LIVRE – Le bonsaï qui cache la forêt d’Alain Michel Jourdat

Posté le 14 juillet 2023 par

Aux éditions Jacques Flament, Le bonsaï qui cache la forêt s’essaye à l’exercice sagace et périlleux de rafraîchir les innombrables ramifications du cinéma japonais de la tradition à partir de quatre de ses plus éminents metteurs en scène :  Ozu Yasujiro, Mizoguchi Kenji, Naruse Mikio et Kurosawa Akira. Une anthologie croisée par la plume avisée d’Alain Michel Jourdat, parue le 10 avril 2023.

Entreprise complexe et audacieuse que de dresser le portrait d’un cinéma patrimonial aussi riche, ondoyant et emblématique que celui du Japon, nation cinématographique par excellence. « Que peut-il bien y avoir de comparable entre le regard d’entomologiste attendri et un brin paternaliste posé sur la famille nippone d’un Ozu, l’effleurement soyeux des héroïnes déchues d’un Mizoguchi, les intermittences sentimentales de l’éternel féminin calquées sur les intempéries climatiques d’un Naruse et les emballements épiques et l’humanisme d’écorché vif d’un Kurosawa », nous demande-t-on en quatrième de couverture ? C’est à ce questionnement qu’Alain Michel Jourdat répond au fil d’un ouvrage pour le moins exhaustif consacré à ces grands noms du cinéma japonais, qui, tour à tour, évoquent les branches d’un bonsaï soigneusement taillé selon la tradition, aux racines férocement ancrées dans leur époque.
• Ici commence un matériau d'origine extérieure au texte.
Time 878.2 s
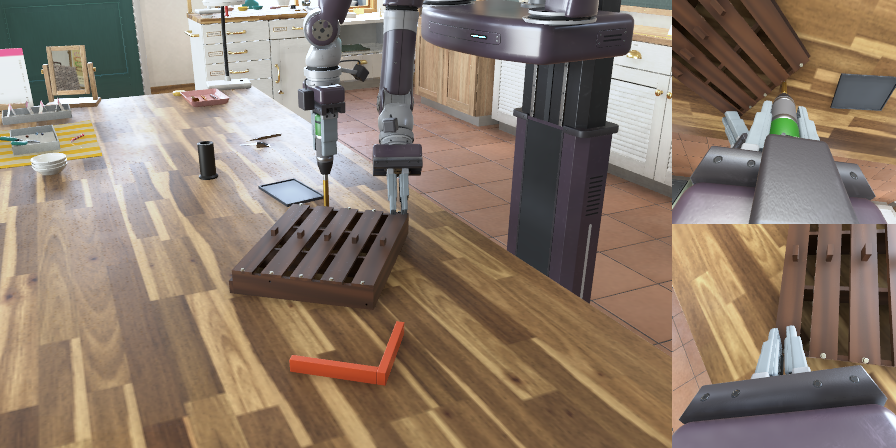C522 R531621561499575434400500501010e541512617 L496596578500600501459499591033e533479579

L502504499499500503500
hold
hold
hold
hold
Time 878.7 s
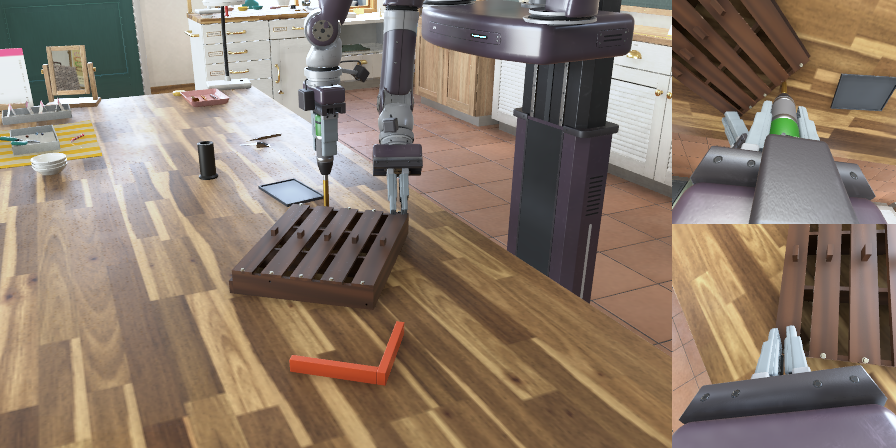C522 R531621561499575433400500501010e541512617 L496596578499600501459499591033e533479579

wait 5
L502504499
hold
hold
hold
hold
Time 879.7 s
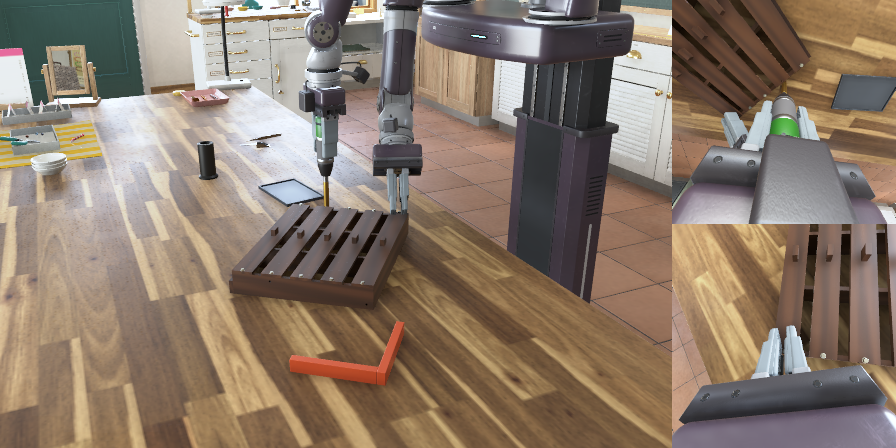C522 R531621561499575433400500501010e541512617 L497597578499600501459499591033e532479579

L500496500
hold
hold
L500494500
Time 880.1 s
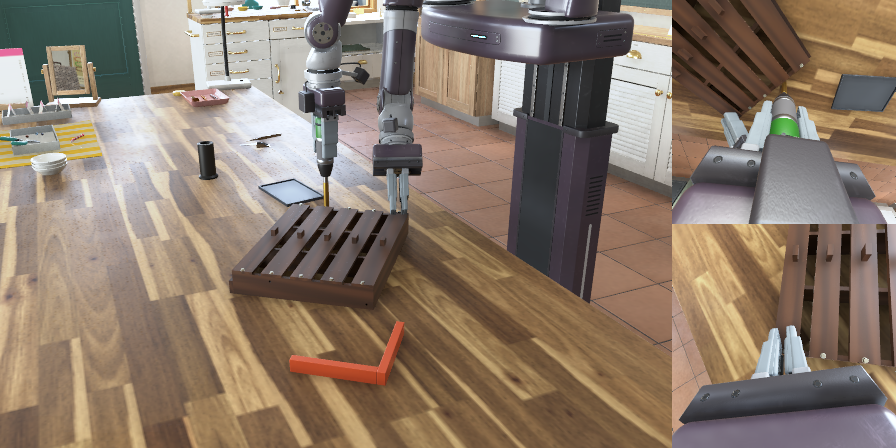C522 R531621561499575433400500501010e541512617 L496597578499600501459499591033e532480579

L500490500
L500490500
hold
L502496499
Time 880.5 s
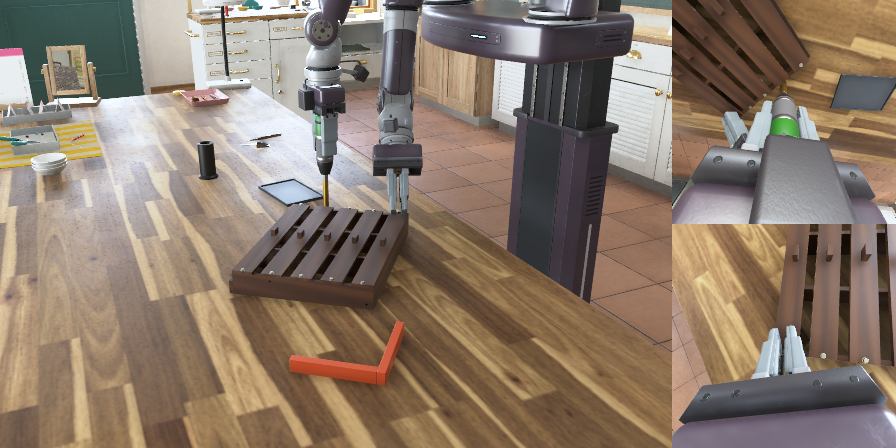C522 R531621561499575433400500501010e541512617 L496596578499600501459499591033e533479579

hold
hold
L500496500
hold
Au sein d’un seul et même opus, Le bonsaï qui cache la forêt se laisse découvrir et redécouvrir à quatre reprises, suivant quatre sentiers distincts, plus ou moins balisés, que l’on arpente au gré des incursions et interactions cinématographiques. Sans pour autant choisir le chemin de l’intertextualité, Alain Michel Jourdat se justifie d’une telle approche au cœur-même du texte, en son épicentre où le shomingeki d’un Ozu galvanise des forces esthétiques semblables à celles d’une tragédie shakespearienne revisitée par Kurosawa. L’identité cinématographique japonaise de tout un âge d’or s’exerce au fil des pages et d’un corpus scrupuleusement étudié avec la verve qui revient à l’exploration de tels monuments du 7e art.
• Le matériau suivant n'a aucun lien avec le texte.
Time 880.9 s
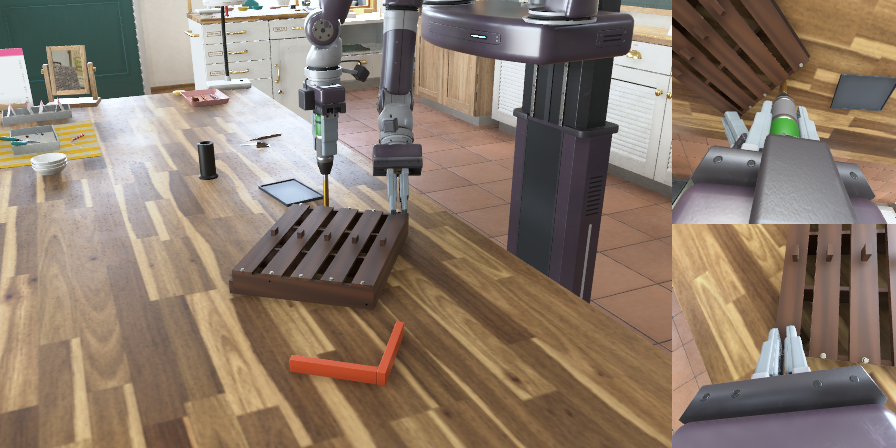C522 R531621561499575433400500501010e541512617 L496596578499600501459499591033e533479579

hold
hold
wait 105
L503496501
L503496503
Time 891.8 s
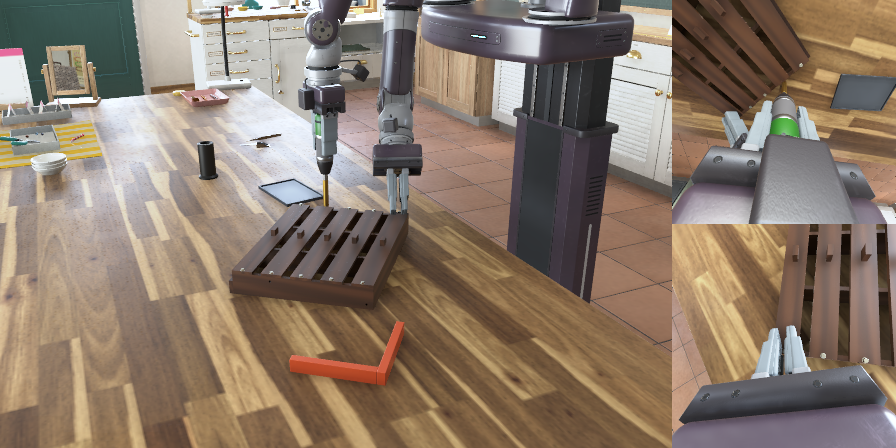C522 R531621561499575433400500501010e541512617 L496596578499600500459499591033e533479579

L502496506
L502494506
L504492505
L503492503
Thèmes, registres, motifs, occurrences, paradigmes, singularités et infusions sont désossés selon une méthodologie fraîchement libérée de la prose et des contraintes rédactionnelles académiques, la plume de l’auteur s’autorisant quelques réjouissantes envolées pour un confort de lecture affermi. L’importance du contexte historique n’est pas non plus éludée et défriche bon nombre de problématiques sociétales, au demeurant indissociables des films mentionnés (le patriarcat chez Naruse, la figure féminine chez Mizoguchi…). Les cinéastes sont donc, à part égale, sujets à cette autopsie, de laquelle sont extirpées les signatures de chacun avec une lucidité étonnante. Alain Michel Jourdat publie ainsi un livre à posséder sur sa table de chevet pour quiconque éprouve un amour inconditionnel à l’encontre du cinéma japonais, et souhaite à l’issue poser des mots sur la beauté mystérieuse, envoûtante et étrangère de ses images.

Richard Guerry.

Le bonsaï qui cache la forêt d’Alain Michel Jourdat. Paru aux éditions Jacques Flament le 10/04/2023.